Is Jerusalem really a budding tech hub?

When start-up investment figures are broken down by city, Israel's tech ecosphere is even more centralized in Tel Aviv than many like to think.

Snow view of the old city in Jerusalem, February 18, 2021 (photo credit: MARC ISRAEL SELLEM)
Snow view of the old city in Jerusalem, February 18, 2021
(photo credit: MARC ISRAEL SELLEM)
 While Jerusalem has been making large efforts in recent years to present itself as an up-and-coming hub for start-ups, the number of venture capital investments in the city shows a different story, says Judah Taub, managing partner of Hetz Ventures.
Taub, who lives in Jerusalem but maintains an office in Tel Aviv, says that his fund has developed a sophisticated database on Israel's start-up ecosystem that enables Hetz to analyze start-up and funding data in unique ways and spot trends that others aren't noticing.
"For example, it is interesting to analyze the impact of different coronavirus relief packages given by the government for technology companies," Taub says. "When the government decides to put hundreds of millions of shekels into specific sectors, that changes a number of the dynamics for the companies in that field, and should be part of the information we take into consideration when analyzing investments. But most firms aren't organizing the data as aggressively as we are."
The numbers also show that when start-up investment figures are broken down by city, Israel's tech ecosphere is even more centralized in Tel Aviv than many like to think.
"Everyone knows that Tel Aviv is the heart of the start-up nation, but the data shows that more than 50% of all funding goes to companies in Tel Aviv, while no other city gets even close to 10%," Taub says. "Jerusalem-based companies represent just 3% of investments now, with a slight emphasis on biotech."
According to Hetz's data, Jerusalem in 2020 saw about eight seed-stage investments, six round-A deals, and three round-B funding rounds, representing 3-5% of Israel's total at each stage. Those numbers put Jerusalem about neck-and-neck with Herzliya for the second and third spots.
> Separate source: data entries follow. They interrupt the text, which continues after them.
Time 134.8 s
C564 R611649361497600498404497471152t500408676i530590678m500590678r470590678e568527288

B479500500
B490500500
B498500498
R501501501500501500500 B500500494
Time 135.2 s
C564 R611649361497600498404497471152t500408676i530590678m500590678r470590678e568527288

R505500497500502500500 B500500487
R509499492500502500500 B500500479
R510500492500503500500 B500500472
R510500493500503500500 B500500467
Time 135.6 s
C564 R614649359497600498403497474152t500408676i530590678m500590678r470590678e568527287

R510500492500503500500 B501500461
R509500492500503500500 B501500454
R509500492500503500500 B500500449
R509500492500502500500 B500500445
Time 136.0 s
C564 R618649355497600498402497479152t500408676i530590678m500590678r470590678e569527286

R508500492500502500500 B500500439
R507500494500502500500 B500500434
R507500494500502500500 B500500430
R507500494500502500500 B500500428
While Jerusalem has been making strong efforts to brand itself as an up-and-coming tech powerhouse, fewer start-ups are actually being founded in Jerusalem, Taub said, adding that there were a number of organizations working to change this, like the Jerusalem Development Authority, venture capital funds OurCrowd and JVP, and grassroots bodies like Made in JLM and Siftech.
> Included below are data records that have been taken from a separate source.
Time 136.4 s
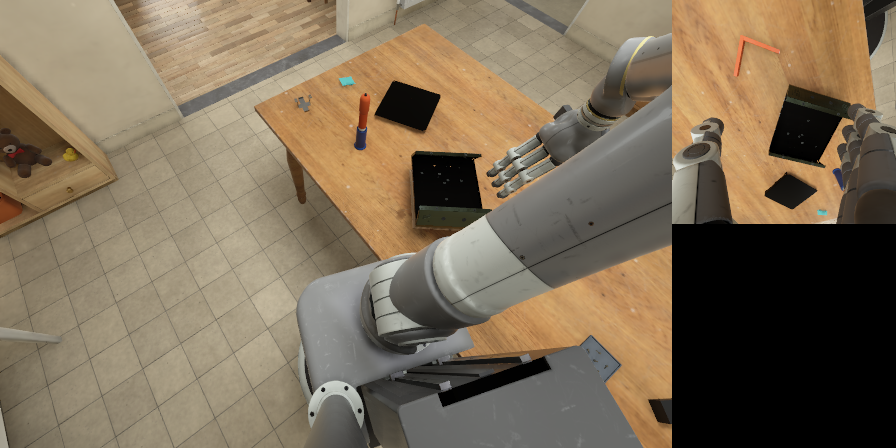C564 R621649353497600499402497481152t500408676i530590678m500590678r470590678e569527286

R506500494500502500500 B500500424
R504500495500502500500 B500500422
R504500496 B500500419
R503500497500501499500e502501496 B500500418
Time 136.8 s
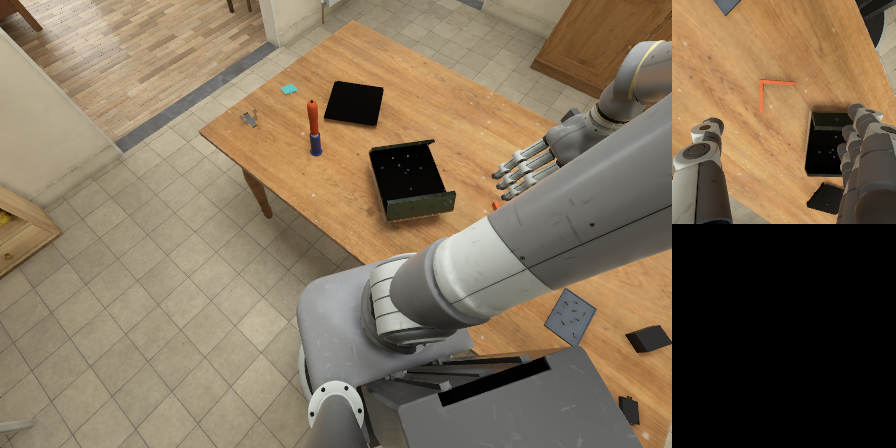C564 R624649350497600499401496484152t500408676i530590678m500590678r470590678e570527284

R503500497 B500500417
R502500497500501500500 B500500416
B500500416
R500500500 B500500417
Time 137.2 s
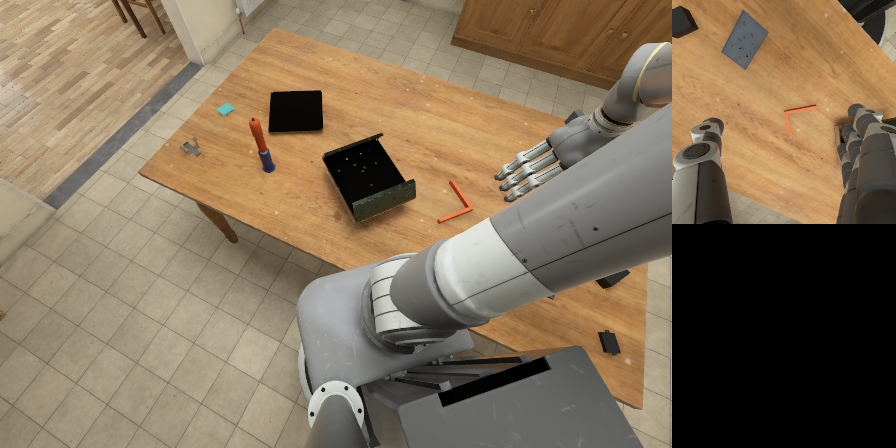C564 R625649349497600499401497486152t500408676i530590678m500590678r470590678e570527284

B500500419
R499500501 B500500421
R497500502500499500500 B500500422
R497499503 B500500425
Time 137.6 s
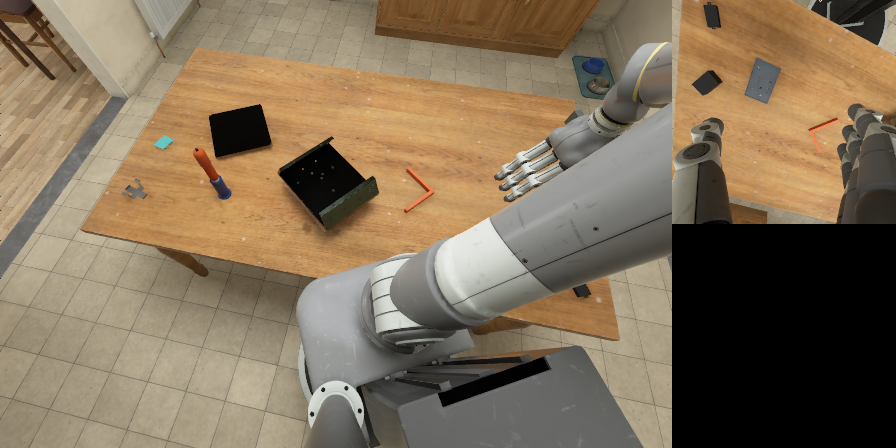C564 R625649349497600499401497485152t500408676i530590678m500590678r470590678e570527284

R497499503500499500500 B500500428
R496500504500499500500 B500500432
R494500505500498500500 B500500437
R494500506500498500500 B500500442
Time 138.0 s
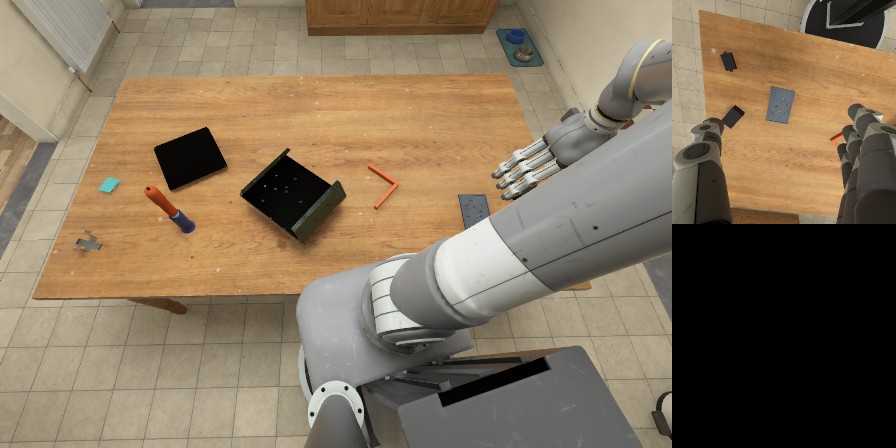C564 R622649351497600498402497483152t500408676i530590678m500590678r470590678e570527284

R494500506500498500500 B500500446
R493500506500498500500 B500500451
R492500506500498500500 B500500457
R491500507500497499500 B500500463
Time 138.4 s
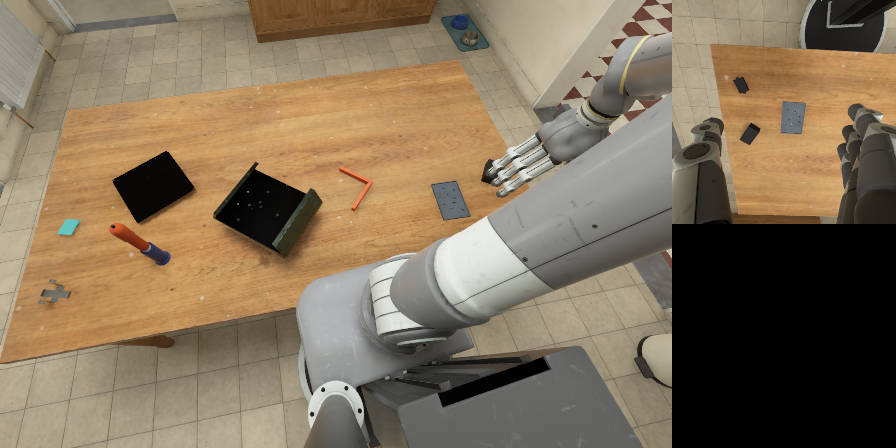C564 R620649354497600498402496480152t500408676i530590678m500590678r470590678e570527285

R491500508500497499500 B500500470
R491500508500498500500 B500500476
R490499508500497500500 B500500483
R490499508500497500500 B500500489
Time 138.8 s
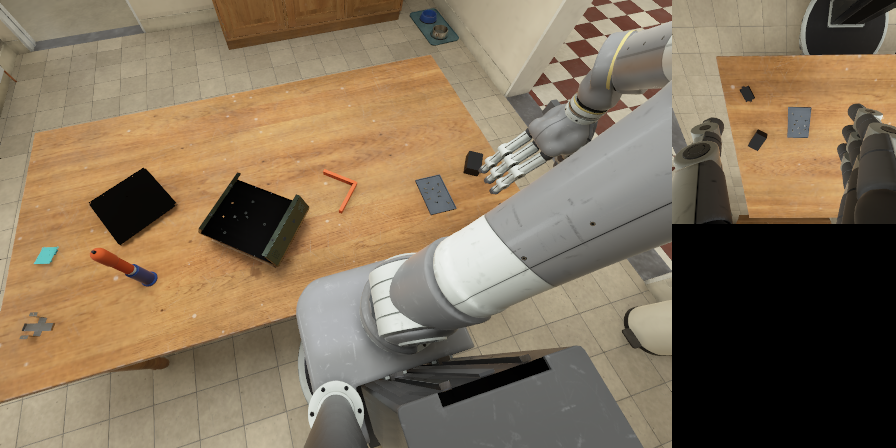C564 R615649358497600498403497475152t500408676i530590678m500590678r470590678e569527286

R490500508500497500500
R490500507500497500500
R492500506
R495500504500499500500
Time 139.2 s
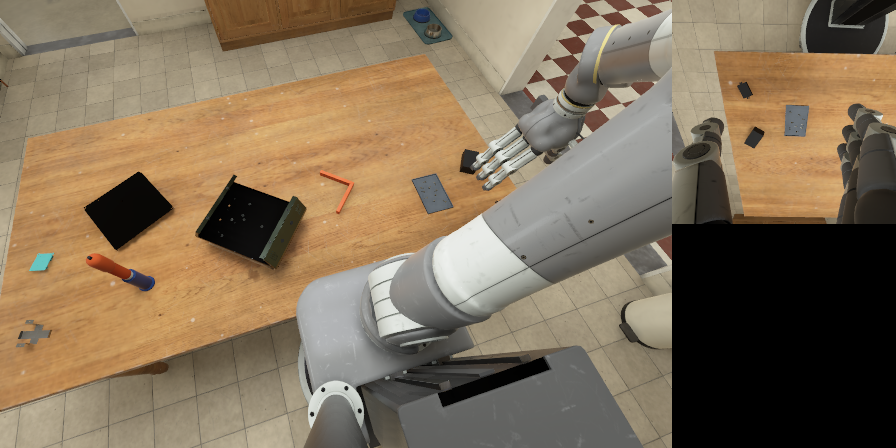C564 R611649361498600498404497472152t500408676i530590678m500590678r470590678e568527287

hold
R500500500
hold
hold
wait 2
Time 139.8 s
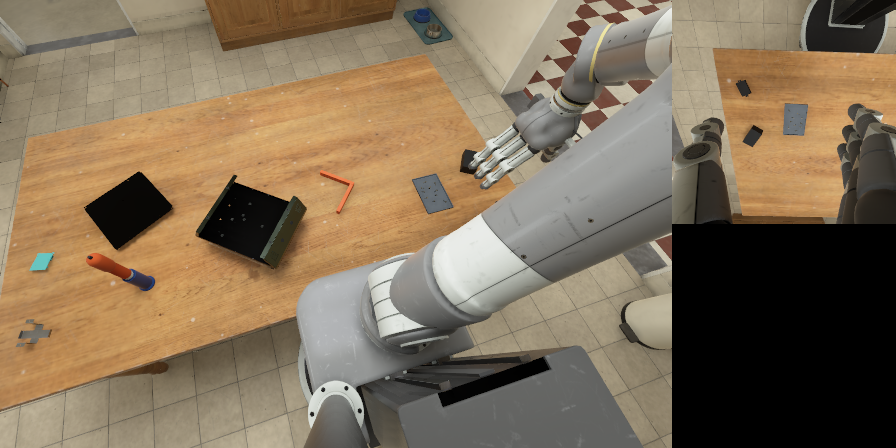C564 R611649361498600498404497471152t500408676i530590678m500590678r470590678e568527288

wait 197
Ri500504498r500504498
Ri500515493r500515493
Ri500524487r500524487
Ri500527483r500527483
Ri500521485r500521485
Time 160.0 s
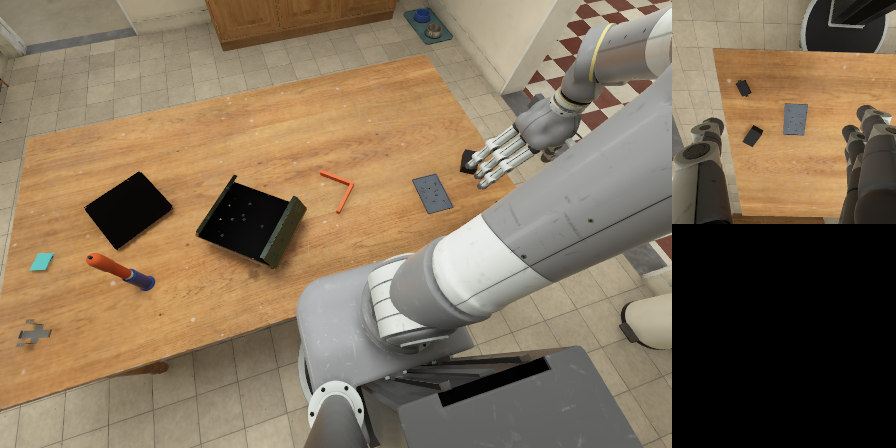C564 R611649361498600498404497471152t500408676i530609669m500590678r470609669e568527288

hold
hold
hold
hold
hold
Roy Munin, CEO and co-founder of Made in JLM, disagreed with Taub's assessment.
(L-R) Judah Taub, managing partner of Hetz Ventures, and Roy Munin, CEO and co-founder of Made in JLM. (Photo credit: Courtesy)(L-R) Judah Taub, managing partner of Hetz Ventures, and Roy Munin, CEO and co-founder of Made in JLM. (Photo credit: Courtesy)
"First of all, you're comparing Jerusalem to one of the top tech cities in the world. But if you look at the past decade or so, there has been serious growth in Jerusalem, with more start-ups, more investors, accelerators, and university programs. start-up investment doesn't tell the whole story.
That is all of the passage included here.